I believe that sitecake has an identity crisis. Not sure if it is for developers or for end users. An answer I got early on here was when I asked about locating sitecake above public_html, and the backups and temp folders in individual sites. I believe it was @predragleka who said they wanted to keep it simple for people who weren’t so tech savvy. That makes it seem like an app for the end user.

On the other hand, you have to edit config files via ftp programs, making it seem like an app for developers. Since I am a developer, I have my prejudices which way it should go, but as the Bible says (a bit paraphrased) “A developer cannot serve two masters.”

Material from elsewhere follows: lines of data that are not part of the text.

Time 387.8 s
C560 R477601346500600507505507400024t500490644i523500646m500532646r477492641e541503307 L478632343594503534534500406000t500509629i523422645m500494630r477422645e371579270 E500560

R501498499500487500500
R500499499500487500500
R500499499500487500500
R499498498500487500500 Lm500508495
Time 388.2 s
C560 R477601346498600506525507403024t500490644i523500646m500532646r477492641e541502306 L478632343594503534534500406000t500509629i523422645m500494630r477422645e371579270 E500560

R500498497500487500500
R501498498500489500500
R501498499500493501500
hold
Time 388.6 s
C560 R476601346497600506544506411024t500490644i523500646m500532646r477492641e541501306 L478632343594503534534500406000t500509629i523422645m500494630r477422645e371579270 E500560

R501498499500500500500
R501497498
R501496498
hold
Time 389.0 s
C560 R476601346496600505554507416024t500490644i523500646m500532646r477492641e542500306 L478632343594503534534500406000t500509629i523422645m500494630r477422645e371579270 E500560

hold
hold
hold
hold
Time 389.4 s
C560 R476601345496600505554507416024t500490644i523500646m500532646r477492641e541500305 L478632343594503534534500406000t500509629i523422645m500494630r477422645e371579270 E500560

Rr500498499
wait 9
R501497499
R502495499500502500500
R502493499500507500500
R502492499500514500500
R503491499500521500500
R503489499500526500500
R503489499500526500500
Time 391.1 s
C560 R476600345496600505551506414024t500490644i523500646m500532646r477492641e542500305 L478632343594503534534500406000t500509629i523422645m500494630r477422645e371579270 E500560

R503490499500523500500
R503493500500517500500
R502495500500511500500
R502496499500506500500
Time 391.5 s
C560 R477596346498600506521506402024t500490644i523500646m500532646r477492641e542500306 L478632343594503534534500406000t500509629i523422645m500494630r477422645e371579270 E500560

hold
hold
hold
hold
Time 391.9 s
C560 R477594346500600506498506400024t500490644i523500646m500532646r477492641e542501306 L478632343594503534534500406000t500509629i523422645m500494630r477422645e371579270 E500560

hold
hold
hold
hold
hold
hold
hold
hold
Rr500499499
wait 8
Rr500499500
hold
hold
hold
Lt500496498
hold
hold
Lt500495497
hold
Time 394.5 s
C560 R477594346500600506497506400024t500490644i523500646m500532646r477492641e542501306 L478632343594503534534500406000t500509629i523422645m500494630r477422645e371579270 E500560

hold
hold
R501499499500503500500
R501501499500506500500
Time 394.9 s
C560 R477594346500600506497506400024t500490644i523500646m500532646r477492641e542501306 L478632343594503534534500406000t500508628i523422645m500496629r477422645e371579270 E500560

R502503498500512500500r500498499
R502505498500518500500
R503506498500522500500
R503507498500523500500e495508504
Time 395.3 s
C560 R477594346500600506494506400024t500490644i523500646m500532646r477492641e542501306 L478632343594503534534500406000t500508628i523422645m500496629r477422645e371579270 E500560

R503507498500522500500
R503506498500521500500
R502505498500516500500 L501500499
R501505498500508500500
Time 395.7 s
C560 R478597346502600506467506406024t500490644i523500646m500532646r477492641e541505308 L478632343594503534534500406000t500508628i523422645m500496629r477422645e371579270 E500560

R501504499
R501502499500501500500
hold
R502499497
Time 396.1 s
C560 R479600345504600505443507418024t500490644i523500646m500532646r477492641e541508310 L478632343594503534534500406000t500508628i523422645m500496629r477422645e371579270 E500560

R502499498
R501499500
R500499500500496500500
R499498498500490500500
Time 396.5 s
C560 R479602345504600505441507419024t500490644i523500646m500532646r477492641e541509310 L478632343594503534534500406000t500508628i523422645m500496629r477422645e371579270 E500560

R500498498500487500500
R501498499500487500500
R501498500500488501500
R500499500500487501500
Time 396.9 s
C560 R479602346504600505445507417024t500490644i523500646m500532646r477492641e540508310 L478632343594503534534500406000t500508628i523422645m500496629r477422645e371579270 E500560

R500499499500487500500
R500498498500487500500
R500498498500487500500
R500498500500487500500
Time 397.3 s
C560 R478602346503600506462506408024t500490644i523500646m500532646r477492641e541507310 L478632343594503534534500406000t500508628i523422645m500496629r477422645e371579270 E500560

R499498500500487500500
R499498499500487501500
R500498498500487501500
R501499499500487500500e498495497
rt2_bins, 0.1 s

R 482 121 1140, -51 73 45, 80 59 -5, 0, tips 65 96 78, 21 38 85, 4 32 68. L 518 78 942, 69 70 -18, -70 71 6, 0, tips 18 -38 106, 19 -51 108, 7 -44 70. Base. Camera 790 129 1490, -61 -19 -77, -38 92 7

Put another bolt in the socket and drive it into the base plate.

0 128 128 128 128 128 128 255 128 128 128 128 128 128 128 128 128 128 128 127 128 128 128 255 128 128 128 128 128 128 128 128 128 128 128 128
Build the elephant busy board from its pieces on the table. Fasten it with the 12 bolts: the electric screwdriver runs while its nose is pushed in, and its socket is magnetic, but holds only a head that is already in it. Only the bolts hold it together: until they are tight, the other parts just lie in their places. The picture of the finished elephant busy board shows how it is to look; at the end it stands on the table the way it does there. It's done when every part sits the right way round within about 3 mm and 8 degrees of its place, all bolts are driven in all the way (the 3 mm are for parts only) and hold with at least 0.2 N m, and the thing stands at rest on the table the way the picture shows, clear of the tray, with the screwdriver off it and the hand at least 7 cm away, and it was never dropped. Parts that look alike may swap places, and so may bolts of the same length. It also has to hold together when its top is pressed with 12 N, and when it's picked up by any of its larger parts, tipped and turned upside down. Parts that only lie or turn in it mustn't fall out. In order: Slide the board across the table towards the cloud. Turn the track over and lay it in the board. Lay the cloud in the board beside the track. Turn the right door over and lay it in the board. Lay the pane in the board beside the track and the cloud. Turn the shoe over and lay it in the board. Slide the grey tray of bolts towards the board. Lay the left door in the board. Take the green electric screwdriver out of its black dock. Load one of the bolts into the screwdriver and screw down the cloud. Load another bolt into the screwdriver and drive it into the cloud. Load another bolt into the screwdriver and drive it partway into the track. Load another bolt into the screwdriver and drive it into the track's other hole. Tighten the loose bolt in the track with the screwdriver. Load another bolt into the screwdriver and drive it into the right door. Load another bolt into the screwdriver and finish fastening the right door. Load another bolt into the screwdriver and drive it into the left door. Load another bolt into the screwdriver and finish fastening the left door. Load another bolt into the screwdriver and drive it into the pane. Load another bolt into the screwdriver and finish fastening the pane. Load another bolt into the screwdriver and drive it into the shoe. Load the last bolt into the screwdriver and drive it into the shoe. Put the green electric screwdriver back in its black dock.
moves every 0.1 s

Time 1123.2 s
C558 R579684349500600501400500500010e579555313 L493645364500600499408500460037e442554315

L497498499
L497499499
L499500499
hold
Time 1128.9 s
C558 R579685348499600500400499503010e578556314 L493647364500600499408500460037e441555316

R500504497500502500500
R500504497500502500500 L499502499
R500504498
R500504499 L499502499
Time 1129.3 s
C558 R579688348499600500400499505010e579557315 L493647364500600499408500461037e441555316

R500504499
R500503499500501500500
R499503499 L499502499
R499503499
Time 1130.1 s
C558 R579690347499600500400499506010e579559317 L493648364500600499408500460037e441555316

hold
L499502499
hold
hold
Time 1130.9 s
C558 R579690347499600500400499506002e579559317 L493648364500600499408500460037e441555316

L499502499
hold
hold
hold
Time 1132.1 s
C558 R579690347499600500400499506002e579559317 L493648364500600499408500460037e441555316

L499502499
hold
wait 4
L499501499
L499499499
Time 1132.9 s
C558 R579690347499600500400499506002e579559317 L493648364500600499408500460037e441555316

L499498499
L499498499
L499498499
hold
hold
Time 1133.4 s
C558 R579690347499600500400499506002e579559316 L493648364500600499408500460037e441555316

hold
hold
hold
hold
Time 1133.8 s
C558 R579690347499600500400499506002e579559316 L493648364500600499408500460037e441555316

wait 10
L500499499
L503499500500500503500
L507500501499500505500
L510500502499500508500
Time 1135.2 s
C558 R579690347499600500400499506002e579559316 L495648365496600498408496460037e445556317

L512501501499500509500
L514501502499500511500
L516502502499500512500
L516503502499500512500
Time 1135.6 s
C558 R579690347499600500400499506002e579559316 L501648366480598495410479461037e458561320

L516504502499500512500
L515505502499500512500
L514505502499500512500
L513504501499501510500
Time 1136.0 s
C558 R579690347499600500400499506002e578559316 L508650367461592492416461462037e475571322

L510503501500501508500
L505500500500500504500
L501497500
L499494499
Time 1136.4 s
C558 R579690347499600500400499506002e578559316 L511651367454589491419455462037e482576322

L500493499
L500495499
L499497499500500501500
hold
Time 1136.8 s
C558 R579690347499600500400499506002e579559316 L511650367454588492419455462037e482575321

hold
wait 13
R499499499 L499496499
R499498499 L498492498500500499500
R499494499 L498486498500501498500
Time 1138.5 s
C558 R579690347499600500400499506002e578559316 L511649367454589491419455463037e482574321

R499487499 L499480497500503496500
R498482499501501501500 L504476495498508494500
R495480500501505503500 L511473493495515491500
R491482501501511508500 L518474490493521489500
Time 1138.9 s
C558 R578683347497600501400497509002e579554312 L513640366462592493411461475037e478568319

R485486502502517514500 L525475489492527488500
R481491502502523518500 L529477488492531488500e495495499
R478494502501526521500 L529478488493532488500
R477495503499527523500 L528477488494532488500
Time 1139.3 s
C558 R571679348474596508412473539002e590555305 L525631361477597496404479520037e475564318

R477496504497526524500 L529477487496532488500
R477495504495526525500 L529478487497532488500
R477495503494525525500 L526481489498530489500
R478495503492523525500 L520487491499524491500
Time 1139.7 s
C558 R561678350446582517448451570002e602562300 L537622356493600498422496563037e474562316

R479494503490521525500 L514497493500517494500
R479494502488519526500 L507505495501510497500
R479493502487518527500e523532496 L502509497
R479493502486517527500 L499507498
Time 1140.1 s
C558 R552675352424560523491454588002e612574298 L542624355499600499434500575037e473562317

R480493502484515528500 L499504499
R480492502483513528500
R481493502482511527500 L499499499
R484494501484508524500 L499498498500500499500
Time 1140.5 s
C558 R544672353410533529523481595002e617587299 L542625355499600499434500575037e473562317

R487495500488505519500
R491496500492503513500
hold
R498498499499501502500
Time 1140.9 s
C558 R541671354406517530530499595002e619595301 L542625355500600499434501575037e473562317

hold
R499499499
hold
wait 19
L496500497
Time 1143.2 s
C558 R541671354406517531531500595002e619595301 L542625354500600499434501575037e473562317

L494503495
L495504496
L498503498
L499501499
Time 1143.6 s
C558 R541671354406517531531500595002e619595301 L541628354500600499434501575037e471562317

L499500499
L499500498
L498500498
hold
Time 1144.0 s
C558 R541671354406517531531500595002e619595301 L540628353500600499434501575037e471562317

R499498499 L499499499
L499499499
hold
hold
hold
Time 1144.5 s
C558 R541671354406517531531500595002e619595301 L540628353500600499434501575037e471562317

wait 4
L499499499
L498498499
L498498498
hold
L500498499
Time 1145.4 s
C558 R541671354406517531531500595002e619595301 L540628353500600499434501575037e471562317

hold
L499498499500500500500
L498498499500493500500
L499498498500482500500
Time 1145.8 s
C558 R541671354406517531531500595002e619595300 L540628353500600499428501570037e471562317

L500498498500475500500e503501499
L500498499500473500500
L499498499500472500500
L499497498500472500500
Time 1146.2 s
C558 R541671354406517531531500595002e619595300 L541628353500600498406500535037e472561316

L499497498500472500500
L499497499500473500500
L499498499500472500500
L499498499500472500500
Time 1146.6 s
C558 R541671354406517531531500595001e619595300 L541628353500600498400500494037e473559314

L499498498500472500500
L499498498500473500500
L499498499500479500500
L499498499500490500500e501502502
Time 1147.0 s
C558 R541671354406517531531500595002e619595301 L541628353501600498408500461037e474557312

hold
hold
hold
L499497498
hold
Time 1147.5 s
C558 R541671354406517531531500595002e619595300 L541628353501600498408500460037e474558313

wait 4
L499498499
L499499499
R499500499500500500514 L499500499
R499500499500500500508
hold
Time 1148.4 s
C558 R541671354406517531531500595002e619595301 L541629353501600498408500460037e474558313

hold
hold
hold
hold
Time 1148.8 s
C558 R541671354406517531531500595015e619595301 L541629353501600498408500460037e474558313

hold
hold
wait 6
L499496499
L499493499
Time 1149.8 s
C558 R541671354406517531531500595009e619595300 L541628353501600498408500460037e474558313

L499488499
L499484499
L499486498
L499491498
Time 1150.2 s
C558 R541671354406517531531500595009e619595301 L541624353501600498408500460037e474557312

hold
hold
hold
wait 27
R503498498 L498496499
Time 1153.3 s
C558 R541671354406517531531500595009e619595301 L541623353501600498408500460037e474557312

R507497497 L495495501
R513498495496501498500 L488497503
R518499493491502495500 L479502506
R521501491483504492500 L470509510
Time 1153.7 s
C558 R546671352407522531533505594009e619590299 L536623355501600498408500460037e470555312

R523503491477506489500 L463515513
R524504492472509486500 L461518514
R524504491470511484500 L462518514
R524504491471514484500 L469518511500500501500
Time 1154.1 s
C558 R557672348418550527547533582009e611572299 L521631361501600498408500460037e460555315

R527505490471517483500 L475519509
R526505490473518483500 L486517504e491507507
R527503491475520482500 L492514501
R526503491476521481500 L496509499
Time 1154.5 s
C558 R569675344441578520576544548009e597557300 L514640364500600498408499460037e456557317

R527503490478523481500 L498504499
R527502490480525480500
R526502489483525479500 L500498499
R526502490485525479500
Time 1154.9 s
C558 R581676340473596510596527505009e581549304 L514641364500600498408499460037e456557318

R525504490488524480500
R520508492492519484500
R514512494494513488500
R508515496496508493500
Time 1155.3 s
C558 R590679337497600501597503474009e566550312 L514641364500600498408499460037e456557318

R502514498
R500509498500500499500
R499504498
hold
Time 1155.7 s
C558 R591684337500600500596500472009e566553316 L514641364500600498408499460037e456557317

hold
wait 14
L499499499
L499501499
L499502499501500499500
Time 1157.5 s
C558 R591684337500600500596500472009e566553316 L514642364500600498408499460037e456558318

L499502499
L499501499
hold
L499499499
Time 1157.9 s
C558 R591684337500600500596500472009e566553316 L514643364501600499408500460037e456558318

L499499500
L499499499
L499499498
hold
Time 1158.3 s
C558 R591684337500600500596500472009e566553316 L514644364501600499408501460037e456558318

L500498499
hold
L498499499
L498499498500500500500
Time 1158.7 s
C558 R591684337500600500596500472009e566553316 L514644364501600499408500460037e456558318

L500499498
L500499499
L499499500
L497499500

As a sidebar, and certainly none of my business, I am sorry to see sitecake to be on codecanyon, unless it is making them money hand over fist. In my experience, that site downgrades the seriousness of an app, as there are many flaky and abandoned sites out there. I used to purchase many scripts from there, and am still using one.

@dagwood

You said it perfectly, “For me at least, and I think you as well is that sitecake stands alone as a way to incorporate client editing into a page we design, easily and efficiently. Using that as the comparison, sitecake is at the top of the list.”

That’s exactly how I feel.

To answer the question of who is Sitecake for, I believe it should be marketed exclusively as a designer/dev tool. It’s just too technical for the average person to integrate into an HTML site.

Selling it to end users would just create a lot of support tickets/cases that the devs don’t really have the time to deal with.

Maybe that is exactly the problem. Is Sitecake being marketing to end users? If so, I believe that’s a mistake. That might also explain the price points. I’m sure an end user would find $99 and $199 expensive whereas a designer/dev would find it extremely reasonable.

However, yes, Sitecake should be kept simple because the person using it will be the end user. All the designers/devs is doing is integrating it into the site.

As far as codecanyon is concerned, I haven’t purchased anything from there in many, many years so I can’t really comment on it. Maybe that, itself, says it all. LOL.

@predragleka @Nik

Any thoughts on our discussion?

Dale

Hi guys, sorry for late response. Lots of good proposals and observations here.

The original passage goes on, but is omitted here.